Does the Degree Matter, or Can You Work Your Way Up?
This is the central tension with a hospitality major. The industry has a long tradition of promoting from within, and plenty of general managers started as front desk agents or servers. So is the degree worth the tuition?
Education matters most at the beginning of your career. A diploma from a recognized hospitality program gives you a meaningful advantage when applying for entry-level management positions that offer a real career track, as opposed to starting as line staff and hoping to get noticed. Specialized roles like revenue management or digital marketing increasingly require formal training that’s hard to pick up on the job.
As you climb, though, experience overtakes education. If you’re being considered for a senior leadership role like regional vice president at a major chain, your recent employment history will determine whether you get the job, not where you went to school. The degree gets you onto the ladder faster. It doesn’t carry you to the top on its own. This means internships and early career choices matter enormously. A hospitality degree paired with weak work experience won’t outperform someone who spent those four years building operational skills at a well-run property.
Industry Direction
The hospitality industry is splitting in two directions, and that split affects your career prospects. Higher-priced segments, especially luxury hotels, are thriving. Luxury travelers increasingly expect personalized experiences that blend wellness, culinary excellence, and exclusivity. This trend toward “premiumization” means more jobs in high-end operations, guest experience design, and brand management. Economy-segment properties, meanwhile, face tighter margins and slower growth.
AI adoption is also reshaping the industry, driving dynamic pricing, scalable personalization, and operational efficiencies. Graduates who understand both the technology and the guest experience will have an edge over those who focus on one or the other. The revenue management and data analysis skills taught in stronger programs are becoming baseline expectations rather than specializations.
Who This Major Fits Best
Hospitality management works well for people who genuinely enjoy service environments, want a business education with a clear industry application, and are comfortable with the lifestyle demands of the field. Hotels, restaurants, and event venues operate on nights, weekends, and holidays. The early years of your career will involve irregular hours and hands-on operational work, regardless of your degree.

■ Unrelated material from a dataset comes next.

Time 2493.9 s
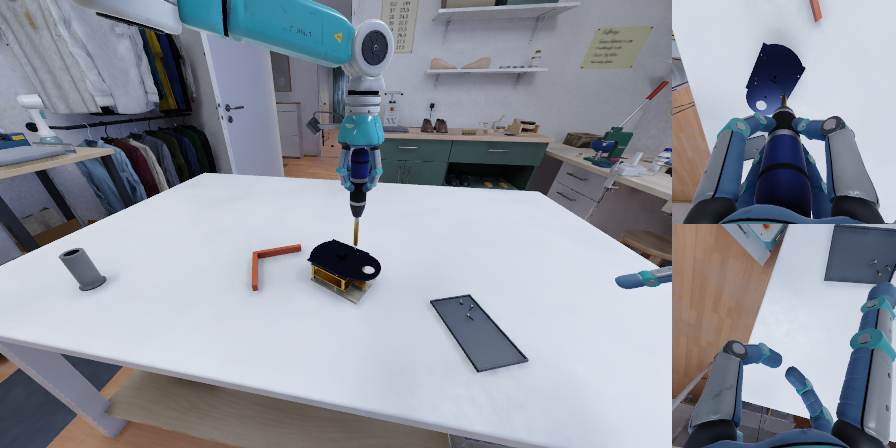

If you’re choosing between hospitality management and a general business degree, consider how certain you are about the industry. A general business major keeps more doors open but won’t give you the industry-specific skills (revenue management, facilities management, hospitality law) that make hospitality graduates immediately useful to employers. If you’re fairly confident you want to work in hotels, events, food service, or tourism, the specialized degree gives you a faster start. If you’re less sure, a business administration major with hospitality electives or internships might be a safer bet.
The degree pays off most for students who pair their coursework with strong internships at reputable brands, target the luxury or corporate side of the industry early, and treat the program as a launchpad rather than a finish line.